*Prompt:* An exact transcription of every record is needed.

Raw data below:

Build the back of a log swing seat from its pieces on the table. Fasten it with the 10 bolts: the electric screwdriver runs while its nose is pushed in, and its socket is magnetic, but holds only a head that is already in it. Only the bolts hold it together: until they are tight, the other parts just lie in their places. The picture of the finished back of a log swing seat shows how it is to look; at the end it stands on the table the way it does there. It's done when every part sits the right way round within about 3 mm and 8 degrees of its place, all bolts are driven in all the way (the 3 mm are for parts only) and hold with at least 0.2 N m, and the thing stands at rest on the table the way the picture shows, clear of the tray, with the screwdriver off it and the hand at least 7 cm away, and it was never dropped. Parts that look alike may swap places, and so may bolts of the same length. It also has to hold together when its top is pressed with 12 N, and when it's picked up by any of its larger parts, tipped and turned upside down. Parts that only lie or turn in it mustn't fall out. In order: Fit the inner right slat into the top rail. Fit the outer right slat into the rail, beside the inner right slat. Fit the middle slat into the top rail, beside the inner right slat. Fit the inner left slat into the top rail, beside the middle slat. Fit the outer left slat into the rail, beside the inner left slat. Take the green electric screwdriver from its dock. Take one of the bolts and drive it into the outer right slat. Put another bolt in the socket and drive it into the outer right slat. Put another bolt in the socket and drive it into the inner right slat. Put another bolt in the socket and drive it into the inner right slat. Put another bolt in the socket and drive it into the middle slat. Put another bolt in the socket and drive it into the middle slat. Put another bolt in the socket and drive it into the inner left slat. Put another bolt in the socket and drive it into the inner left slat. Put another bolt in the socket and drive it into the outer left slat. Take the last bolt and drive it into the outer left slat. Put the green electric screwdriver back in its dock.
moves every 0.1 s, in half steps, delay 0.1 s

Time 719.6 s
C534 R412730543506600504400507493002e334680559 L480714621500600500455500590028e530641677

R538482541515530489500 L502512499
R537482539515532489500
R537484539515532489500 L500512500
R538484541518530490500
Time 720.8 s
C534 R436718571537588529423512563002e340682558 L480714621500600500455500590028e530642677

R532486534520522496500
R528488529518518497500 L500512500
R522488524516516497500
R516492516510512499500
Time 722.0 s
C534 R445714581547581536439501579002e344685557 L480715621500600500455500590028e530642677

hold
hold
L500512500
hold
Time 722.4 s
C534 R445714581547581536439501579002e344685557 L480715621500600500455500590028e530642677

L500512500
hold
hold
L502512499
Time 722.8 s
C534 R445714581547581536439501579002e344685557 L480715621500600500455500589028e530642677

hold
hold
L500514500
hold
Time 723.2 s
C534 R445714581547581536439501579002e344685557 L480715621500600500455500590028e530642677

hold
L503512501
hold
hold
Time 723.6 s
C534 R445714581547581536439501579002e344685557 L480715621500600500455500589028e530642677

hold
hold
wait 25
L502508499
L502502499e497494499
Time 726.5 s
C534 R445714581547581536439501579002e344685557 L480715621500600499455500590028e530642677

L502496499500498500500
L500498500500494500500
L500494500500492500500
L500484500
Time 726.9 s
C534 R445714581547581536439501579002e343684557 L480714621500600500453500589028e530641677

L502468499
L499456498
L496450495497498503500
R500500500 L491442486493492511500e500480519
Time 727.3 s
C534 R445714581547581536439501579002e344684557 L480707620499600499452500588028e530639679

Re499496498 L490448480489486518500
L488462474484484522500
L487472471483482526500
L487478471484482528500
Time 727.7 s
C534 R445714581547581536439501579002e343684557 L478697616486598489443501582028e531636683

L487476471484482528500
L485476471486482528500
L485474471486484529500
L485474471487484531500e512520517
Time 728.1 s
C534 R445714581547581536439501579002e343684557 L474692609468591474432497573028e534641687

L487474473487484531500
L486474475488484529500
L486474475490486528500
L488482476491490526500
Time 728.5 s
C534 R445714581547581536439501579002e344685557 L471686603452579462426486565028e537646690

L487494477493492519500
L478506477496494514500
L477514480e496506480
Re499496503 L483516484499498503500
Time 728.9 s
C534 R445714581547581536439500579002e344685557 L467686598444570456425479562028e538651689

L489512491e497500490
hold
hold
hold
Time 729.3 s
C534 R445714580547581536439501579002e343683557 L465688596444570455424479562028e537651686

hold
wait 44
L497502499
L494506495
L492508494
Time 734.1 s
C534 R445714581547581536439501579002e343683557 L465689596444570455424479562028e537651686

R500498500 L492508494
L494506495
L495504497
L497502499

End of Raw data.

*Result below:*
Build the back of a log swing seat from its pieces on the table. Fasten it with the 10 bolts: the electric screwdriver runs while its nose is pushed in, and its socket is magnetic, but holds only a head that is already in it. Only the bolts hold it together: until they are tight, the other parts just lie in their places. The picture of the finished back of a log swing seat shows how it is to look; at the end it stands on the table the way it does there. It's done when every part sits the right way round within about 3 mm and 8 degrees of its place, all bolts are driven in all the way (the 3 mm are for parts only) and hold with at least 0.2 N m, and the thing stands at rest on the table the way the picture shows, clear of the tray, with the screwdriver off it and the hand at least 7 cm away, and it was never dropped. Parts that look alike may swap places, and so may bolts of the same length. It also has to hold together when its top is pressed with 12 N, and when it's picked up by any of its larger parts, tipped and turned upside down. Parts that only lie or turn in it mustn't fall out. In order: Fit the inner right slat into the top rail. Fit the outer right slat into the rail, beside the inner right slat. Fit the middle slat into the top rail, beside the inner right slat. Fit the inner left slat into the top rail, beside the middle slat. Fit the outer left slat into the rail, beside the inner left slat. Take the green electric screwdriver from its dock. Take one of the bolts and drive it into the outer right slat. Put another bolt in the socket and drive it into the outer right slat. Put another bolt in the socket and drive it into the inner right slat. Put another bolt in the socket and drive it into the inner right slat. Put another bolt in the socket and drive it into the middle slat. Put another bolt in the socket and drive it into the middle slat. Put another bolt in the socket and drive it into the inner left slat. Put another bolt in the socket and drive it into the inner left slat. Put another bolt in the socket and drive it into the outer left slat. Take the last bolt and drive it into the outer left slat. Put the green electric screwdriver back in its dock.
moves every 0.1 s, in half steps, delay 0.1 s

Time 719.6 s
C534 R412730543506600504400507493002e334680559 L480714621500600500455500590028e530641677

R538482541515530489500 L502512499
R537482539515532489500
R537484539515532489500 L500512500
R538484541518530490500
Time 720.8 s
C534 R436718571537588529423512563002e340682558 L480714621500600500455500590028e530642677

R532486534520522496500
R528488529518518497500 L500512500
R522488524516516497500
R516492516510512499500
Time 722.0 s
C534 R445714581547581536439501579002e344685557 L480715621500600500455500590028e530642677

hold
hold
L500512500
hold
Time 722.4 s
C534 R445714581547581536439501579002e344685557 L480715621500600500455500590028e530642677

L500512500
hold
hold
L502512499
Time 722.8 s
C534 R445714581547581536439501579002e344685557 L480715621500600500455500589028e530642677

hold
hold
L500514500
hold
Time 723.2 s
C534 R445714581547581536439501579002e344685557 L480715621500600500455500590028e530642677

hold
L503512501
hold
hold
Time 723.6 s
C534 R445714581547581536439501579002e344685557 L480715621500600500455500589028e530642677

hold
hold
wait 25
L502508499
L502502499e497494499
Time 726.5 s
C534 R445714581547581536439501579002e344685557 L480715621500600499455500590028e530642677

L502496499500498500500
L500498500500494500500
L500494500500492500500
L500484500
Time 726.9 s
C534 R445714581547581536439501579002e343684557 L480714621500600500453500589028e530641677

L502468499
L499456498
L496450495497498503500
R500500500 L491442486493492511500e500480519
Time 727.3 s
C534 R445714581547581536439501579002e344684557 L480707620499600499452500588028e530639679

Re499496498 L490448480489486518500
L488462474484484522500
L487472471483482526500
L487478471484482528500
Time 727.7 s
C534 R445714581547581536439501579002e343684557 L478697616486598489443501582028e531636683

L487476471484482528500
L485476471486482528500
L485474471486484529500
L485474471487484531500e512520517
Time 728.1 s
C534 R445714581547581536439501579002e343684557 L474692609468591474432497573028e534641687

L487474473487484531500
L486474475488484529500
L486474475490486528500
L488482476491490526500
Time 728.5 s
C534 R445714581547581536439501579002e344685557 L471686603452579462426486565028e537646690

L487494477493492519500
L478506477496494514500
L477514480e496506480
Re499496503 L483516484499498503500
Time 728.9 s
C534 R445714581547581536439500579002e344685557 L467686598444570456425479562028e538651689

L489512491e497500490
hold
hold
hold
Time 729.3 s
C534 R445714580547581536439501579002e343683557 L465688596444570455424479562028e537651686

hold
wait 44
L497502499
L494506495
L492508494
Time 734.1 s
C534 R445714581547581536439501579002e343683557 L465689596444570455424479562028e537651686

R500498500 L492508494
L494506495
L495504497
L497502499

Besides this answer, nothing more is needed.